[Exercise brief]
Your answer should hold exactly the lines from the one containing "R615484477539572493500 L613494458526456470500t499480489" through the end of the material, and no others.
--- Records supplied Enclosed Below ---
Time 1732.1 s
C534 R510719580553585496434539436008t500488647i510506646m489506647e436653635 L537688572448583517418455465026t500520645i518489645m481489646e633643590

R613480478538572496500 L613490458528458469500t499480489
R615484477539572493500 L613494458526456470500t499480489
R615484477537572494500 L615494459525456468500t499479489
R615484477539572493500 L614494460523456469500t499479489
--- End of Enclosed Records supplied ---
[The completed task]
R615484477539572493500 L613494458526456470500t499480489
R615484477537572494500 L615494459525456468500t499479489
R615484477539572493500 L614494460523456469500t499479489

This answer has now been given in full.